Kurobe M1, Takaoka E2, Mizoguchi S1, Saito T1, Gotoh D1, Cao N1, Alexandre E1, Miyazaki J2, Nishiyama H3, Yoshimura N1

Research Type

Pure and Applied Science / Translational

Abstract Category

Male Lower Urinary Tract Symptoms (LUTS) / Voiding Dysfunction

Abstract 557
E-Poster 3
Scientific Open Discussion Session 31
Friday 6th September 2019
13:30 - 13:35 (ePoster Station 1)
Exhibition Hall
Benign Prostatic Hyperplasia (BPH) Underactive Bladder Bladder Outlet Obstruction Basic Science Animal Study
1.University of Pittsburgh, 2.International University of health and welfare, 3.University of Tsukuba
Presenter
M

Masahiro Kurobe

Links

Abstract

Hypothesis / aims of study
Urinary frequency, urgency and urgency incontinence are common bothersome storage symptoms in men with partial bladder outlet obstruction (pBOO) due to BPH. Bladder function is altered following pBOO and often not completely be restored , even after the obstruction is relieved.  Although both sexes have been used for pBOO rat models, the female rat has been used more commonly because of the simpler anatomy and the absence of the accessory sex organs. In addition, most of the previous studies using male BOO rats evaluated only in early phase such as 2-6 weeks after pBOO production while functional, histological, and molecular expression changes in the chronic phase have not been well elucidated. Therefore, the purpose of this study was to investigate the progressive changes at different time points up to 12 months after pBOO using a male rat model, which is physiologically relevant with the pBOO condition in men with BPH.
Study design, materials and methods
A total of 68 adult male Sprague-Dawley rats (8-weeks old) were used. Rats were divided into: (1) sham operation group (N=20); (2) BOO 4 weeks group (N=20) [BOO 4w]; (3) BOO 12 weeks group (N=28) [BOO 12w]. BOO was produced under isoflurane anesthesia. After a lower abdominal incision, a 4-0 silk suture was placed around the urethra, including a metal rod with an outer diameter of 1.2mm placed extraluminally at the urethrovesical junction level proximal to the urethral fenestration [Ref.1].  After tying the suture, the rod was removed.  Sham operated animals were used as controls. At 4weeks (4w) or 12 weeks (12w) after inducing BOO, conscious rats were assessed by cystometrograms (CMG) with the urethral ligature intact. Saline solution was infused at 0.04–0.3 ml/min for approximately 1 h until rhythmic bladder contractions became stable. In this study, intercontraction intervals were adjusted to around 10-15 min intervals to evaluate the same number of voiding cycles because bladder capacity was variable following pBOO among animals.

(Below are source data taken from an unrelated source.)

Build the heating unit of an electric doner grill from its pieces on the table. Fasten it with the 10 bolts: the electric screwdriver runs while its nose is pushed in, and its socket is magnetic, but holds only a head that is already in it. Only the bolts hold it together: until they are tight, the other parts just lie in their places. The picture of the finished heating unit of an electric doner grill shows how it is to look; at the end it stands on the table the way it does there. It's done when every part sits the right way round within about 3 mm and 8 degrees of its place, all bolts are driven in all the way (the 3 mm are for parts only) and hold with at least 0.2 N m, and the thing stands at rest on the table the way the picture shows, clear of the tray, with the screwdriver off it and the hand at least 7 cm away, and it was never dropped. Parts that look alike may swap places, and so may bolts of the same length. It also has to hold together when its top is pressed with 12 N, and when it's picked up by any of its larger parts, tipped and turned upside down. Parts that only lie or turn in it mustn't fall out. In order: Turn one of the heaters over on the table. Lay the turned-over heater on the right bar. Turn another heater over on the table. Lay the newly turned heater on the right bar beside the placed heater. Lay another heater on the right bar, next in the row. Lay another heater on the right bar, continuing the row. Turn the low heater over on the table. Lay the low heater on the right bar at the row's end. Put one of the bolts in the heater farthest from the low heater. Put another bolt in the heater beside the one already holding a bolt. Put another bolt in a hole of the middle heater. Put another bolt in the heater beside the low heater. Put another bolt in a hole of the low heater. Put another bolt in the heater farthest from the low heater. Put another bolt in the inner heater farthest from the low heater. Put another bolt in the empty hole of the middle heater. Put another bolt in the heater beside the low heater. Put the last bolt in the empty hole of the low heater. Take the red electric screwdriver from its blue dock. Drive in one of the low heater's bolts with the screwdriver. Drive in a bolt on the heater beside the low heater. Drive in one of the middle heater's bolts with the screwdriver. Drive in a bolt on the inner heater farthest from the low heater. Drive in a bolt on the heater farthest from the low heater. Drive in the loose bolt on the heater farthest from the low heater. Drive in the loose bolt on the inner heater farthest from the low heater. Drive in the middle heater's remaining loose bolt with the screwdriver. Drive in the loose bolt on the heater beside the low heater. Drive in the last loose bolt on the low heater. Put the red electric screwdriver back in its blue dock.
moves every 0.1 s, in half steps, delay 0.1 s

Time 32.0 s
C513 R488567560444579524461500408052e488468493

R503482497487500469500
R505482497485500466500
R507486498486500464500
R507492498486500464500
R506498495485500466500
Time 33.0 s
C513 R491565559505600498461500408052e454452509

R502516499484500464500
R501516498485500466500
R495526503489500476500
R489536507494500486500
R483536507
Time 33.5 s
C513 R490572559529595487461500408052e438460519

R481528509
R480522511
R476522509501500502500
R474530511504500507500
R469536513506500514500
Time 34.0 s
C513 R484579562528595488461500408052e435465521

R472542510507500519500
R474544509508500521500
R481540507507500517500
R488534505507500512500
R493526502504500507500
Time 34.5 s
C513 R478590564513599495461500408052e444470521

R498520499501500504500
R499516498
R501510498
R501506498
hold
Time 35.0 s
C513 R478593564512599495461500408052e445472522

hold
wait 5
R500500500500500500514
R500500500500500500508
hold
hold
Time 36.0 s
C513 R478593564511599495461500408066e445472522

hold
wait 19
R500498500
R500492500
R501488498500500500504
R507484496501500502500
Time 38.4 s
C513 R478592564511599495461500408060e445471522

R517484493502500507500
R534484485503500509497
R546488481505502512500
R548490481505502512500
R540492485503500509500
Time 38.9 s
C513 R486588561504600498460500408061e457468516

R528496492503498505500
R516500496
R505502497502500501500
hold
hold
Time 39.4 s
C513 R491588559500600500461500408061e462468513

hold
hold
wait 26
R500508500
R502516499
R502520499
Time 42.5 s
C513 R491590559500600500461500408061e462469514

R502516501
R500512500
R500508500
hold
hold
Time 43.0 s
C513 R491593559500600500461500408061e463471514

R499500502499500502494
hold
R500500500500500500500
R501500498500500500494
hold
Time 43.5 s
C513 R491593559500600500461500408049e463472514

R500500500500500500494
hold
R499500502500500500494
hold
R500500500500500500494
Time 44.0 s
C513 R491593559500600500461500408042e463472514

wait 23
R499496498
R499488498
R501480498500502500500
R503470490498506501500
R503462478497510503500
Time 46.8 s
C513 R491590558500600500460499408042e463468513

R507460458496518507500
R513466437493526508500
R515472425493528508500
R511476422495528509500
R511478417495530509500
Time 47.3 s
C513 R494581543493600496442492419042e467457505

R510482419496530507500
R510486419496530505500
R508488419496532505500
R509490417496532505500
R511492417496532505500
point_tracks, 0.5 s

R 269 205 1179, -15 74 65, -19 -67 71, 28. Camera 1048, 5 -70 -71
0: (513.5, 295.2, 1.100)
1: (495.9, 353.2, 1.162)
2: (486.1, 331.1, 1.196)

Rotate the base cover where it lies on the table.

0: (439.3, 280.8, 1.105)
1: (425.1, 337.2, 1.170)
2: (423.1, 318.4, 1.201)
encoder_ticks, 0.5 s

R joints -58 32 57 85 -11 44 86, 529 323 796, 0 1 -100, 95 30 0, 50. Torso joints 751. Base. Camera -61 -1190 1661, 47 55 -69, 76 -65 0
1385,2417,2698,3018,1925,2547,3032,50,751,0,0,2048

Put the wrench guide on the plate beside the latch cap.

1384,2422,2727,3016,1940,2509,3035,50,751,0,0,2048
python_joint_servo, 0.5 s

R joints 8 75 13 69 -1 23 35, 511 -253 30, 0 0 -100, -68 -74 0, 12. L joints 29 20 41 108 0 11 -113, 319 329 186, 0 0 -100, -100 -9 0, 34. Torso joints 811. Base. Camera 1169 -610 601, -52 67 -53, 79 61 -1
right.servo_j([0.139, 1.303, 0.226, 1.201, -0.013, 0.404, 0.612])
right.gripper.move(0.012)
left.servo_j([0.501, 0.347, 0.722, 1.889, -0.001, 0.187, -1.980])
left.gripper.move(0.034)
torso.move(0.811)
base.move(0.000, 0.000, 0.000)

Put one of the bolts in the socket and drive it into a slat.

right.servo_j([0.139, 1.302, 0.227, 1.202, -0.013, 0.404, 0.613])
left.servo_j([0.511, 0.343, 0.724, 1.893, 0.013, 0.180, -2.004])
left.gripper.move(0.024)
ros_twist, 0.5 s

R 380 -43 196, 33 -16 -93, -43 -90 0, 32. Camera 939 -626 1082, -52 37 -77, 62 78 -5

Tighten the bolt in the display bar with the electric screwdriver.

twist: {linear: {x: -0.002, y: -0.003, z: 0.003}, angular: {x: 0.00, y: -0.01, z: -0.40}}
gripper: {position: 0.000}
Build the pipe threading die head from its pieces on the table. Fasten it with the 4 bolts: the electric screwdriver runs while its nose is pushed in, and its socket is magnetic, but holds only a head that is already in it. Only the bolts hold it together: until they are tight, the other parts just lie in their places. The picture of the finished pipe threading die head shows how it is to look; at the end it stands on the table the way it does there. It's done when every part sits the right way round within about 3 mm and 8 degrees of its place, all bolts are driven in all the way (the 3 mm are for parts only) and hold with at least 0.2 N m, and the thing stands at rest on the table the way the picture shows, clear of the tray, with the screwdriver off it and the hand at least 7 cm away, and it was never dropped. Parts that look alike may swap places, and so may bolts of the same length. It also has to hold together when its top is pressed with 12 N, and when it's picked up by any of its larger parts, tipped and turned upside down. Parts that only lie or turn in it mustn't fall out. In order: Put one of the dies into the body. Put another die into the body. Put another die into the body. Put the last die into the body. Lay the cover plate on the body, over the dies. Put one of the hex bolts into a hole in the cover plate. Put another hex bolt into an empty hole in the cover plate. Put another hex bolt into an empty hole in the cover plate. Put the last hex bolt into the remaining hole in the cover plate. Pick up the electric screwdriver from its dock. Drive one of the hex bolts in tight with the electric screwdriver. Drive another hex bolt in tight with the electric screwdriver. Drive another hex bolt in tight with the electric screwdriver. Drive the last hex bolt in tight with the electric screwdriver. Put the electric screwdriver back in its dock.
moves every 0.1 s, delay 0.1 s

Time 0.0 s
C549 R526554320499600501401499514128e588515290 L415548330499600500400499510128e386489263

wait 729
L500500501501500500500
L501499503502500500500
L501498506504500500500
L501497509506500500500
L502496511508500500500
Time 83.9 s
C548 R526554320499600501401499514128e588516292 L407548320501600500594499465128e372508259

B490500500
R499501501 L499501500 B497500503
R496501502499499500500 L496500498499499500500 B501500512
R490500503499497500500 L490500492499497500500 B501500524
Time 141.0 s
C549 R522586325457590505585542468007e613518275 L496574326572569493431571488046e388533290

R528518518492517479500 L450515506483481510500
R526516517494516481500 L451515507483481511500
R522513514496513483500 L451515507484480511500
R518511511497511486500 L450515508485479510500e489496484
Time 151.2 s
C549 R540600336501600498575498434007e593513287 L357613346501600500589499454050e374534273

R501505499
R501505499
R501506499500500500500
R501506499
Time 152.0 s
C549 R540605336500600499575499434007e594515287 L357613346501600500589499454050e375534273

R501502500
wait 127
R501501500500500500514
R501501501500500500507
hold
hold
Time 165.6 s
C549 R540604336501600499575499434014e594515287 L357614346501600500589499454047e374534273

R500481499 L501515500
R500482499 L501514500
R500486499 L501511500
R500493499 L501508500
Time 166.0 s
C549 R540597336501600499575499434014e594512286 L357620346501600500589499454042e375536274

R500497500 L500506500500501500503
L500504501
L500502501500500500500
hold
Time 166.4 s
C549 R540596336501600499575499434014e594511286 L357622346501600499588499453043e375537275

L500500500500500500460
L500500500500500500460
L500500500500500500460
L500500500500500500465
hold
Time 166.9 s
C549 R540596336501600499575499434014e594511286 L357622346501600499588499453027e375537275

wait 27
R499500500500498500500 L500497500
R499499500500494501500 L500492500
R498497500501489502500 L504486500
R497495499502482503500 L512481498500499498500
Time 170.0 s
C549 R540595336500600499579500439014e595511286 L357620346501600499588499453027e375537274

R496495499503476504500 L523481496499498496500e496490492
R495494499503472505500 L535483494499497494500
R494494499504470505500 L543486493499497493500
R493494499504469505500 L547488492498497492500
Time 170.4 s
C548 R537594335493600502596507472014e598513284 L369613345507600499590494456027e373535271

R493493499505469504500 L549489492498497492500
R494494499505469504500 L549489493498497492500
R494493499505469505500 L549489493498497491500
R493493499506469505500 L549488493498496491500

The following CMG parameters were evaluated; bladder contraction amplitude (the peak pressure minus the basal pressure during each contraction period); baseline pressure (the pressure immediately after the reflex contraction); threshold pressure (the pressure immediately before the reflex contraction). Voided volume (VV) was determined by collecting voided saline. After the VV was determined, saline infusion was stopped and the residual volume (RV) was measured by withdrawing intravesical fluid through the catheter by gravity. The bladder capacity (BC) was calculated as VV + RV.  Voiding efficiency (VE) was calculated as (VV/BC) × 100. Bladder compliance was calculated as bladder capacity divided by the difference in threshold pressure and baseline pressure values in CMG, which were obtained after bladder emptying to eliminate the effect of PVR on bladder compliance. Non-voiding contractions (NVCs) were defined as bladder contractions with amplitudes >4 cmH20 prior to micturition.  Average values of each rat were calculated by the mean of two or three voiding cycles.  Some of the rats showed urinary retention during CMG, and these rats were excluded from the analysis of CMG parameters and histology.  Following cystometry, the rat bladder tissues were harvested and weighed. Bladder specimens were fixed in 4.0% buffered paraformaldehyde, embedded in OCT compound and  sectioned at 10 μm thickness. Bladder tissue sections were stained with Hematoxylin-eosin (H&E) and Masson's trichrome (MT). The muscle layer was stained red, whereas the connective tissue was stained blue in MT-staining. The collagen/muscle ratio was determined in the 10 random fields (magnification x100) from each bladder section using the color segmentation tool in the image J software, which distinguishes regions stained with different colors and accurately measures the areas of muscle and collagen [Ref. 2].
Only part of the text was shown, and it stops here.